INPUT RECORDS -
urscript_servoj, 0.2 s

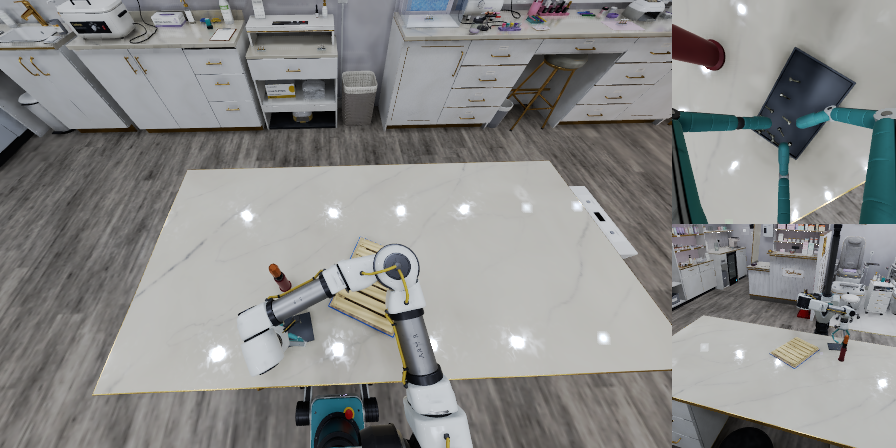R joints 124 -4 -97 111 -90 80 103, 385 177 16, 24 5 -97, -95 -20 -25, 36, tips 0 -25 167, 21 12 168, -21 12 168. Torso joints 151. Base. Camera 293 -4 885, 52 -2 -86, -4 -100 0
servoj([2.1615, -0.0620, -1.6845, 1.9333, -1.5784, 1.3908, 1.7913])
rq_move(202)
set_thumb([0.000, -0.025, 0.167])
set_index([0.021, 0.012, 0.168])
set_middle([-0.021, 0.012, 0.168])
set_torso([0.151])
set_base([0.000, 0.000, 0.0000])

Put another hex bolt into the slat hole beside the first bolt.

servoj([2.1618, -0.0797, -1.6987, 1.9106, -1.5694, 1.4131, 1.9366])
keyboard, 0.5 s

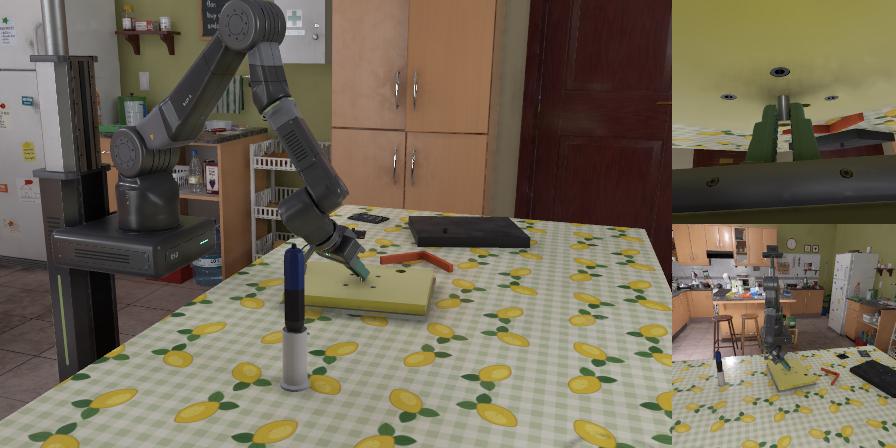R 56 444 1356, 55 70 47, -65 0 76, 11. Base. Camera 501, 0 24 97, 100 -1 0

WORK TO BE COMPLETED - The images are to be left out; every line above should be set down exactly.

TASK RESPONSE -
urscript_servoj, 0.2 s

R joints 124 -4 -97 111 -90 80 103, 385 177 16, 24 5 -97, -95 -20 -25, 36, tips 0 -25 167, 21 12 168, -21 12 168. Torso joints 151. Base. Camera 293 -4 885, 52 -2 -86, -4 -100 0
servoj([2.1615, -0.0620, -1.6845, 1.9333, -1.5784, 1.3908, 1.7913])
rq_move(202)
set_thumb([0.000, -0.025, 0.167])
set_index([0.021, 0.012, 0.168])
set_middle([-0.021, 0.012, 0.168])
set_torso([0.151])
set_base([0.000, 0.000, 0.0000])

Put another hex bolt into the slat hole beside the first bolt.

servoj([2.1618, -0.0797, -1.6987, 1.9106, -1.5694, 1.4131, 1.9366])
keyboard, 0.5 s

R 56 444 1356, 55 70 47, -65 0 76, 11. Base. Camera 501, 0 24 97, 100 -1 0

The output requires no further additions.